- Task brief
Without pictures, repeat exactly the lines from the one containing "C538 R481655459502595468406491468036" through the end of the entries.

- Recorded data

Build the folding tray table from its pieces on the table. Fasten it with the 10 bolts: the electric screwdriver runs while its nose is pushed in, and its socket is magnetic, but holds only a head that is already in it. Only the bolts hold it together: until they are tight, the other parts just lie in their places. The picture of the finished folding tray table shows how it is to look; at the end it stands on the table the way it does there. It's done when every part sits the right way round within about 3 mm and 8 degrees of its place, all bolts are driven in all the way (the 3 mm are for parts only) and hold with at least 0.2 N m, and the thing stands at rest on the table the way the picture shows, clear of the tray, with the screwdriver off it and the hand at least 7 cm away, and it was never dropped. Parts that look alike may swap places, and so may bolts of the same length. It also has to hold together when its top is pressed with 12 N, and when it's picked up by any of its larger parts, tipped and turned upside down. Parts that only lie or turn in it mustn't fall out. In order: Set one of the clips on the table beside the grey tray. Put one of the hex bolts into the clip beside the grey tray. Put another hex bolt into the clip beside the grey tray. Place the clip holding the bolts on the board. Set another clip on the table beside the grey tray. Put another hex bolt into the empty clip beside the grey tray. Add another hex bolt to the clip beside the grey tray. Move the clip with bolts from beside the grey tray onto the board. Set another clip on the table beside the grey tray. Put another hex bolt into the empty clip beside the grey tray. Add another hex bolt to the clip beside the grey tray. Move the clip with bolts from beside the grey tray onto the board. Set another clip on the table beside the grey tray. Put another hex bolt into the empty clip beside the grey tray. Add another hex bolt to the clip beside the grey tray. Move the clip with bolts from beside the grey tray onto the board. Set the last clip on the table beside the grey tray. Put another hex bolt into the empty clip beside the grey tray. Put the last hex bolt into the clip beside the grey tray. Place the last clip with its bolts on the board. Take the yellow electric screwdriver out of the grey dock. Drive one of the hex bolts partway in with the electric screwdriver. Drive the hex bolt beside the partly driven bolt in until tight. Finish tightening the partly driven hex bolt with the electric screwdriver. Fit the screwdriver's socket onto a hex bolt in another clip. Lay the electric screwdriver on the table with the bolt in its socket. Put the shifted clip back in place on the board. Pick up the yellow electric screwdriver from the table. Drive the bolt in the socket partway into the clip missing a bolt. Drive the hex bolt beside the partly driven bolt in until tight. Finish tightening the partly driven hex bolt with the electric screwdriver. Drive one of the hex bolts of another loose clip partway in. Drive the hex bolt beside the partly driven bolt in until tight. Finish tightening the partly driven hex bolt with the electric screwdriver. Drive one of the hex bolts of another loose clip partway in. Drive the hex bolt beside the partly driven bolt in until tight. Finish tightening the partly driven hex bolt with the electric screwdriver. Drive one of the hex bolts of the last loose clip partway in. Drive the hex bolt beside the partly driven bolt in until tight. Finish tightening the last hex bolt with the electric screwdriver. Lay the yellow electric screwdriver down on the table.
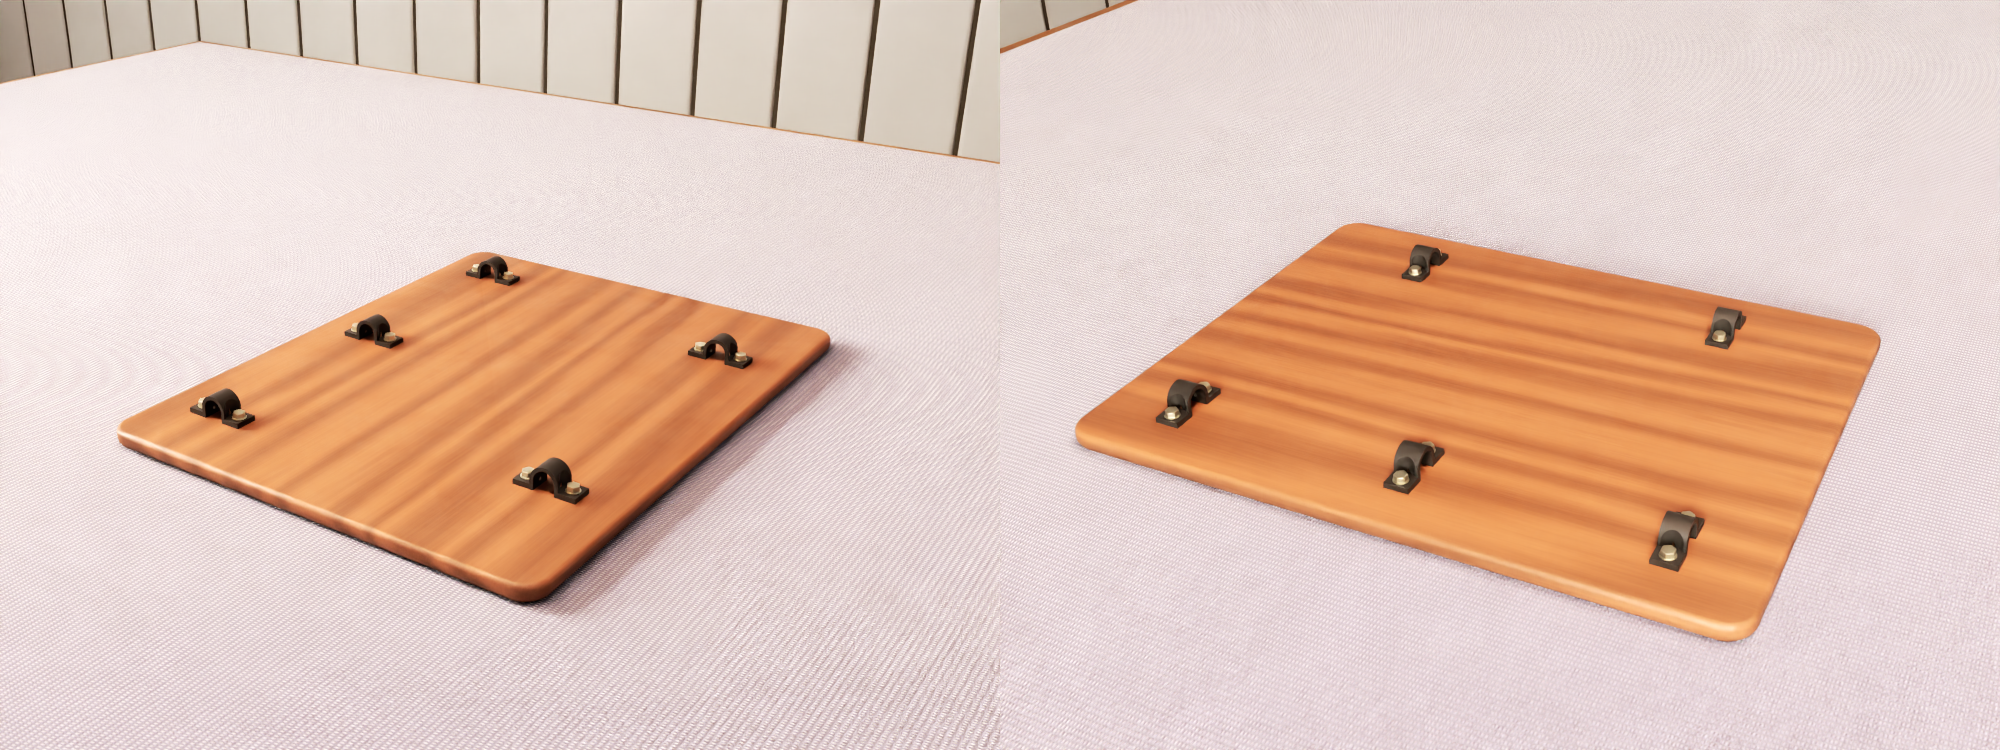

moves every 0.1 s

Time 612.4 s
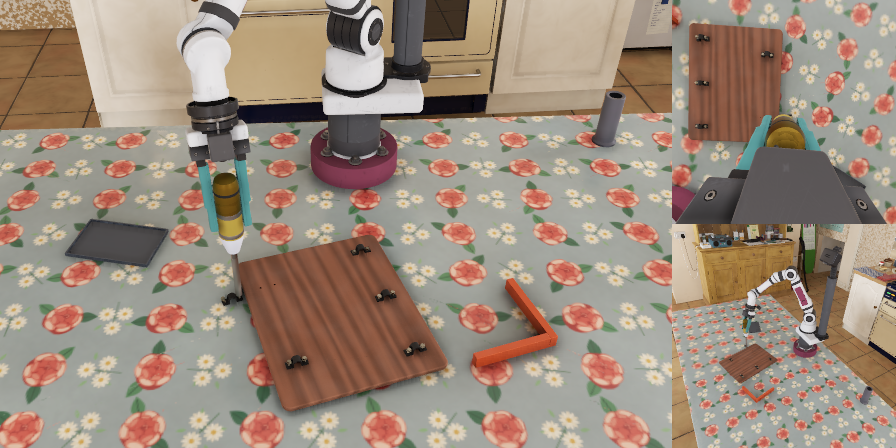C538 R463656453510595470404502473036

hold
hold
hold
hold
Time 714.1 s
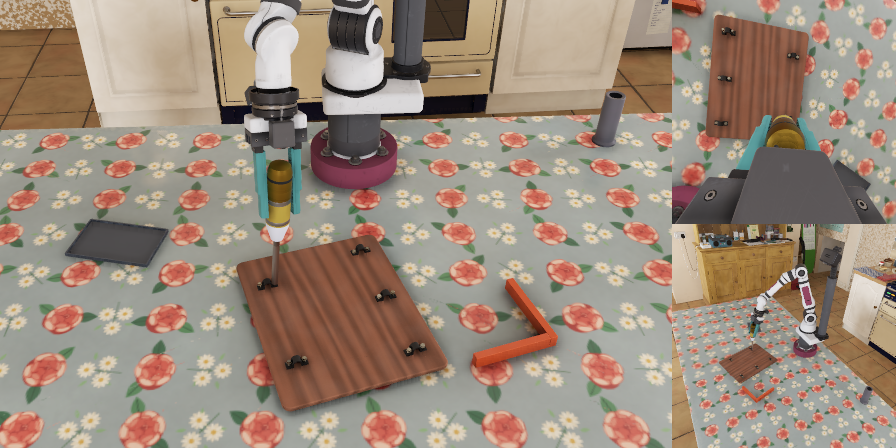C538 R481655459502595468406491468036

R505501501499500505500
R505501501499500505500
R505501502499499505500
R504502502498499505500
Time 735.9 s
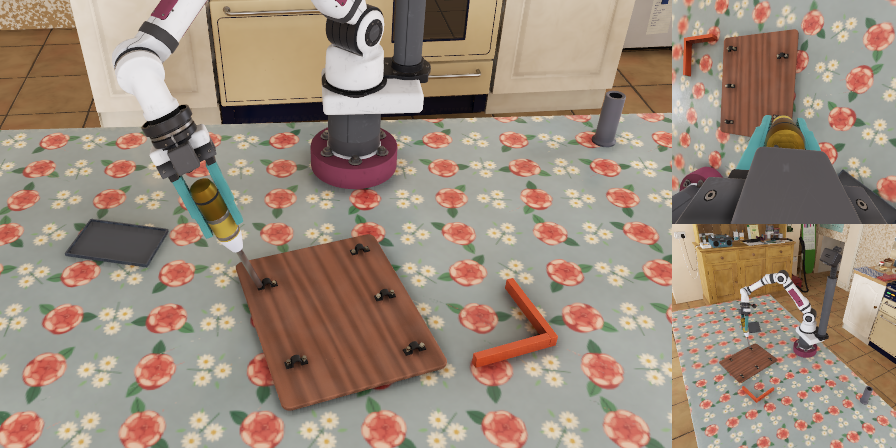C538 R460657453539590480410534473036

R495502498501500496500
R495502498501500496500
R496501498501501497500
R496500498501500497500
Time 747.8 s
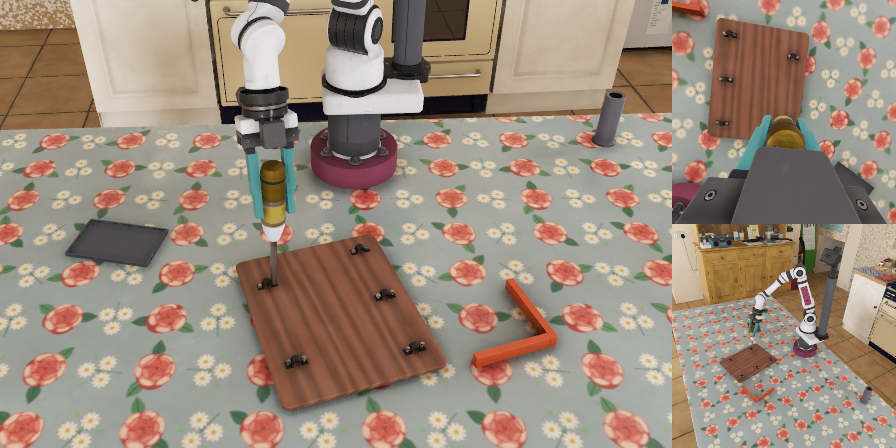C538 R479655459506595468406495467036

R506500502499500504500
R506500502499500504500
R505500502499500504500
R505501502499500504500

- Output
C538 R481655459502595468406491468036

R505501501499500505500
R505501501499500505500
R505501502499499505500
R504502502498499505500
Time 735.9 s
C538 R460657453539590480410534473036

R495502498501500496500
R495502498501500496500
R496501498501501497500
R496500498501500497500
Time 747.8 s
C538 R479655459506595468406495467036

R506500502499500504500
R506500502499500504500
R505500502499500504500
R505501502499500504500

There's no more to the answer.